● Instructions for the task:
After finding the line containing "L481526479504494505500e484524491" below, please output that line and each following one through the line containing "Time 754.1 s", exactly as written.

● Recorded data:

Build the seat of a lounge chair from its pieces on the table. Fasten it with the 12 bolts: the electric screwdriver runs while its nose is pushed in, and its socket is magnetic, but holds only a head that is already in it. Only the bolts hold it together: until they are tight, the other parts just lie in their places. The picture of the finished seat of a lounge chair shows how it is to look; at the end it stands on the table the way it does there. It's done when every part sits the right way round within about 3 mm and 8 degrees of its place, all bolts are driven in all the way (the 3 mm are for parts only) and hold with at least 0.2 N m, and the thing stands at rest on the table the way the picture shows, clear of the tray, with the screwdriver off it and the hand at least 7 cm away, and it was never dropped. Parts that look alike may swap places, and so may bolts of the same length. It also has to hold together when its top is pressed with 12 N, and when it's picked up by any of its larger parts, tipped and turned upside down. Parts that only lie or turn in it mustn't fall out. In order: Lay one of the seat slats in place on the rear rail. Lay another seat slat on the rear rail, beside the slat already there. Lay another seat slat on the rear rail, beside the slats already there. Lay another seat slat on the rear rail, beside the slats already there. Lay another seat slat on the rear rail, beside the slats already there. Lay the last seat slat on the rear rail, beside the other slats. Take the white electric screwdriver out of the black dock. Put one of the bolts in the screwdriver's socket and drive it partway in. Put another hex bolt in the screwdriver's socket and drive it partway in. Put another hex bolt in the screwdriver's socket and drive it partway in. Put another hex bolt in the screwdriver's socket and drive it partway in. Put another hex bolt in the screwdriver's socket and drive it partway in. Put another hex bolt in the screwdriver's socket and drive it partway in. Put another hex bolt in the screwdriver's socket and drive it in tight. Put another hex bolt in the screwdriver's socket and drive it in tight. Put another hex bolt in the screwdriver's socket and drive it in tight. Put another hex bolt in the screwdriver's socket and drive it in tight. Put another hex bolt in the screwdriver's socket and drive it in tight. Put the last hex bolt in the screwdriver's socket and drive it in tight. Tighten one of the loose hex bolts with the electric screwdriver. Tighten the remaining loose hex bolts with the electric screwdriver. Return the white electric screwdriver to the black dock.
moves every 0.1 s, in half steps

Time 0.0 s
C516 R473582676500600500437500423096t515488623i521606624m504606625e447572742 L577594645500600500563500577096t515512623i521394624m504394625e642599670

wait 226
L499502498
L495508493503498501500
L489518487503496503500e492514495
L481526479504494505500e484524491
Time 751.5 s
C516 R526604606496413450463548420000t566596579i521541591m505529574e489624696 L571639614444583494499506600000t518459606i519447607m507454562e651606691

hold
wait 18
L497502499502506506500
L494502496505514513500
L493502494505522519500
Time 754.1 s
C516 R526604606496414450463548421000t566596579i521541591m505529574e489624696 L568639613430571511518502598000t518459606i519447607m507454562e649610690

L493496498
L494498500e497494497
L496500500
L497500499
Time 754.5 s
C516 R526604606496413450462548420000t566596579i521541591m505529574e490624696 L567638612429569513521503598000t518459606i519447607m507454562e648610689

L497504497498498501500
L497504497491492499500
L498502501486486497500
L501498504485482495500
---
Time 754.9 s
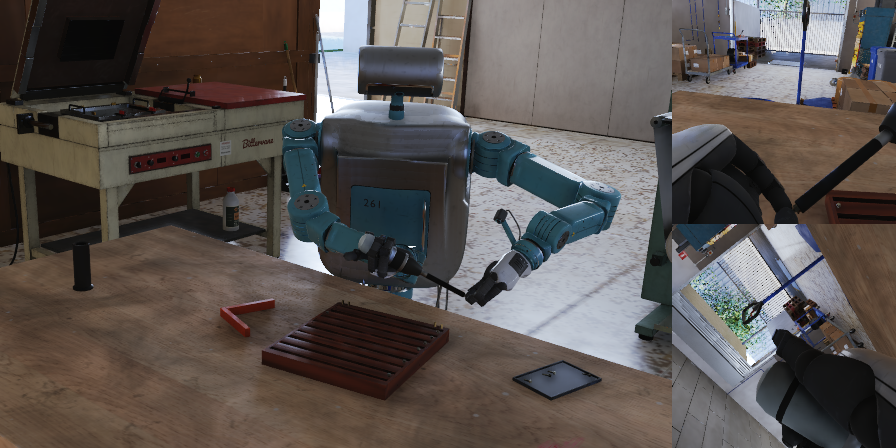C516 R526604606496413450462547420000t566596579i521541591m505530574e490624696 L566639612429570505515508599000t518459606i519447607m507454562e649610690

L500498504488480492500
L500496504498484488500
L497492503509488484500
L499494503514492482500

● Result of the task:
L481526479504494505500e484524491
Time 751.5 s
C516 R526604606496413450463548420000t566596579i521541591m505529574e489624696 L571639614444583494499506600000t518459606i519447607m507454562e651606691

hold
wait 18
L497502499502506506500
L494502496505514513500
L493502494505522519500
Time 754.1 s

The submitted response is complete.